In fact, one research study showed if you can put your wrist in extension while focusing on stretching your carpal tunnel ligament, you can in turn lengthen the roof of your tunnel. This giving more space for your nerve.

To do this myofascial stretch, place your hand flat on a wall. Gently pull your thumb near the base with your other hand. The stretch should be felt over your carpal ligament near your wrist. Hold the stretch for 30 seconds at a time, do these 4 times a day for 6 weeks.

The 2nd exercise is Finger Abduction and Adduction. Better known as Finger spreads.

This exercise is based on a promising research study that compared several traditional exercises to see which one actually targeted the median nerve within the carpal tunnel the most. And out of all the exercises the finger abduction and adduction exercise resulted in the most nerve gliding throughout the arm and in the tunnel. The other more traditional exercises showed very little or no actual nerve movement within the carpal tunnel.

This is important because our nerves and tendons need to move smoothly within all the little spaces and tunnels they travel through.

To do this exercise stand with your arms out to the side, shoulders and elbows bent at 90 degrees, wrist straight and fingers straight. Then spread your fingers apart and together. This is abduction and adduction of your fingers.

Plus you can do both hands at the same time. Do 10 repetitions, 3-4 times a day.

Let’s wrap up the worst exercises for carpal tunnel syndrome

You may think these exercises seem too simple or too good to be true.
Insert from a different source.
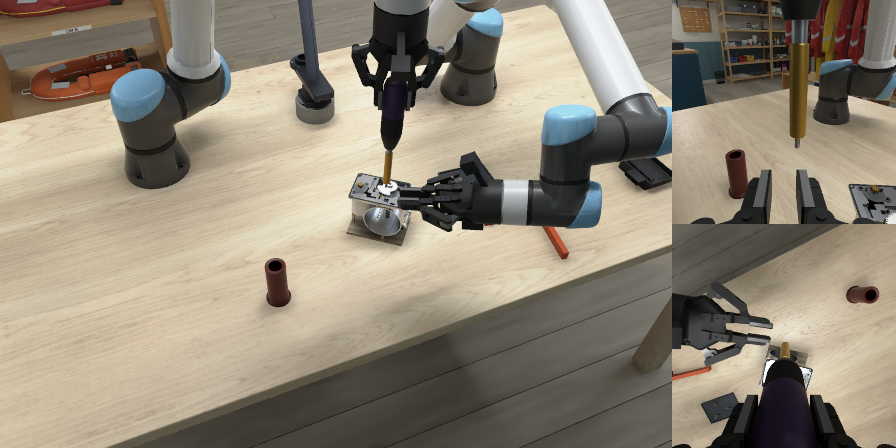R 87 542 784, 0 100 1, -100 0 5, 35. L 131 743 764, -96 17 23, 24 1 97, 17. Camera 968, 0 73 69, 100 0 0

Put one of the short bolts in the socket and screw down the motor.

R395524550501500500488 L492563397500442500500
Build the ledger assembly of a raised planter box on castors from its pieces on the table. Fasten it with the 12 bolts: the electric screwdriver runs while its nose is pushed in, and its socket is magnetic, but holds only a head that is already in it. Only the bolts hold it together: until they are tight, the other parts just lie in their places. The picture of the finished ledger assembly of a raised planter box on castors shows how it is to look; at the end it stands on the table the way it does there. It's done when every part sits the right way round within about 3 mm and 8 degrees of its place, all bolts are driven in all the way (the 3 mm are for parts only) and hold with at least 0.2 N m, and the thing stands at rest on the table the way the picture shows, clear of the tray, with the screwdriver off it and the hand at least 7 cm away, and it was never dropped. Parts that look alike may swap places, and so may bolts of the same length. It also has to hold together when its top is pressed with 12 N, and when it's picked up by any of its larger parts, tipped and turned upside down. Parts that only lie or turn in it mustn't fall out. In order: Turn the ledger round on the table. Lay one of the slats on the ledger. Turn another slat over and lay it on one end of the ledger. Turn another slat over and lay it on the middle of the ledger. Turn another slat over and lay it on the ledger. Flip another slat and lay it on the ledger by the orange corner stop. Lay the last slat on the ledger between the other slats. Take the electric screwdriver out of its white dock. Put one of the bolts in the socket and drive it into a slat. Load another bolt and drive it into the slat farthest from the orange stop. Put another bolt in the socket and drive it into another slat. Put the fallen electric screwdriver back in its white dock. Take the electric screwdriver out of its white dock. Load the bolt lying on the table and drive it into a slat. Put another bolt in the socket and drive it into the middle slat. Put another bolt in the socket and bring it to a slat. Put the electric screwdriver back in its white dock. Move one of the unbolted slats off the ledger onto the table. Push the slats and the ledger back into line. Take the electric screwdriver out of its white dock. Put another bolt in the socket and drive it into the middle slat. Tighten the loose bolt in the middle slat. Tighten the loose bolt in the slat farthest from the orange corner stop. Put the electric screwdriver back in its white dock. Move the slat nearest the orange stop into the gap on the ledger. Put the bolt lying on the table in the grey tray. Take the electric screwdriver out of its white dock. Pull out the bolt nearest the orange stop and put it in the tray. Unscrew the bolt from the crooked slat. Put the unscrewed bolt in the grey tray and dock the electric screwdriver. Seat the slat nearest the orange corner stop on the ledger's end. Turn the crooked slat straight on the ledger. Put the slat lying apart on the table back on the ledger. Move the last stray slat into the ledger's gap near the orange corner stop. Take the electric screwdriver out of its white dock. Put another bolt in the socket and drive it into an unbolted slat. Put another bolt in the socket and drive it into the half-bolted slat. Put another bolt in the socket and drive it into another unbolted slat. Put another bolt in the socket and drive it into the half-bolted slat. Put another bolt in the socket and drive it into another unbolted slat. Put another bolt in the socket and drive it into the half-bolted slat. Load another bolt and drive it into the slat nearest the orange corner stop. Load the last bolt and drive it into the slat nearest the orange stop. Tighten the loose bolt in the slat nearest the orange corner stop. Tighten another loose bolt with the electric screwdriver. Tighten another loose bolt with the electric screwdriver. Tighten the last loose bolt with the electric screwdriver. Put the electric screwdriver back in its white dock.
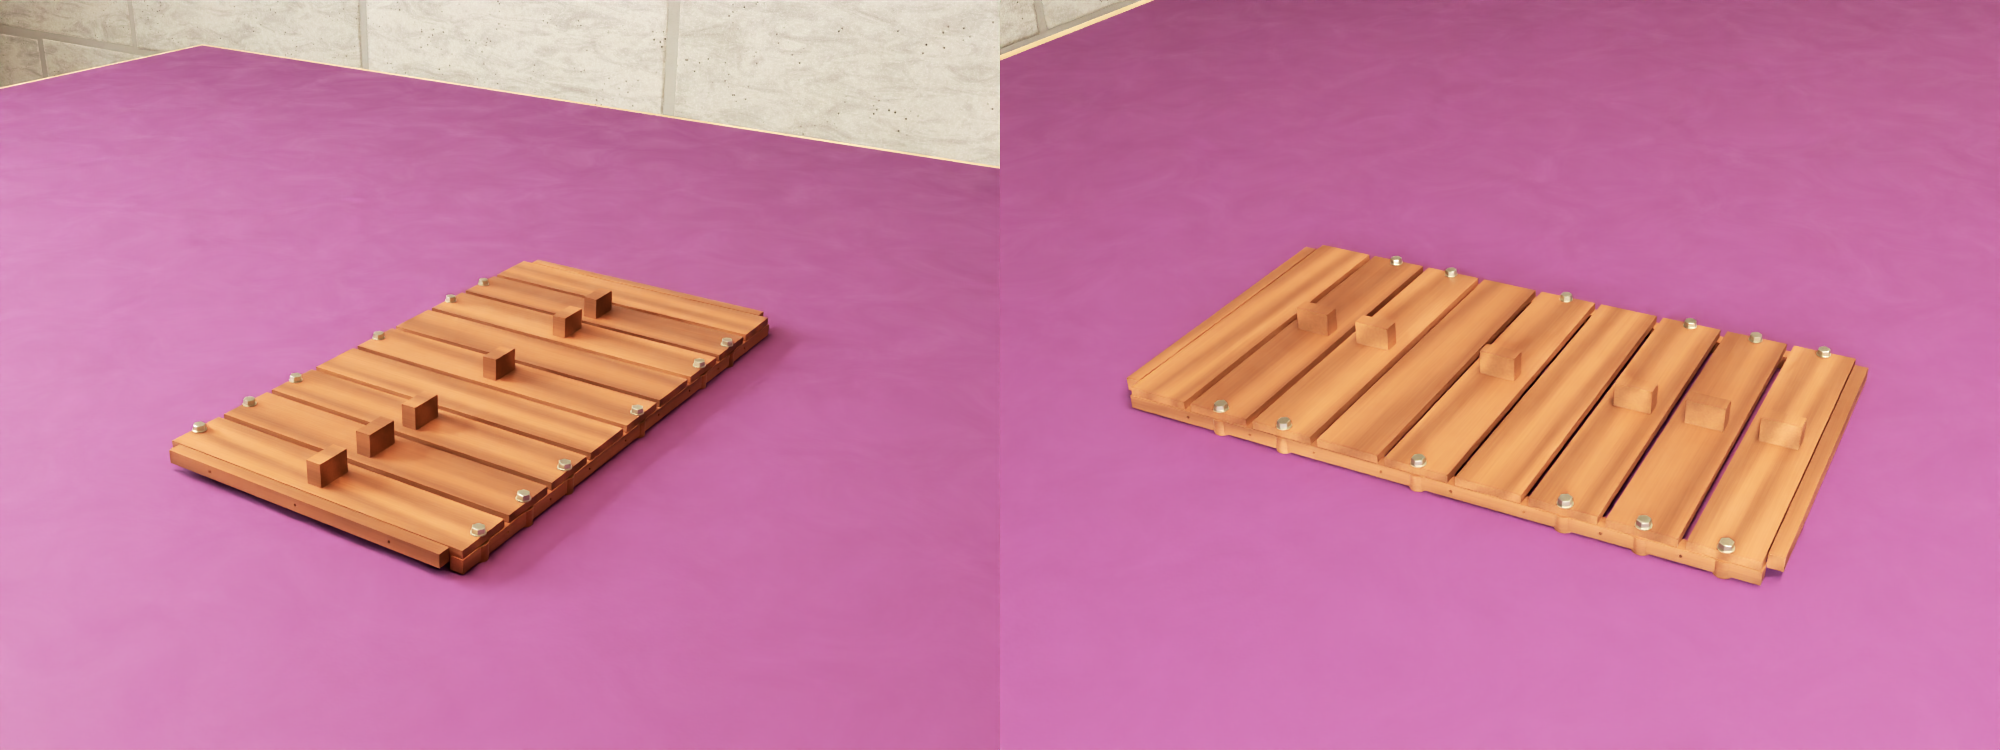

But movements that target your median nerve shouldn’t be complicated, cause increased symptoms, or overstretch your nerve. You really can do these anywhere.

Of course, it is important to get a thorough evaluation to make sure you have carpal tunnel syndrome and not a look alike condition such as Lacertus syndrome, pronator teres syndrome, or cervical involvement. Always take the time to explain your symptoms clearly to your doctor.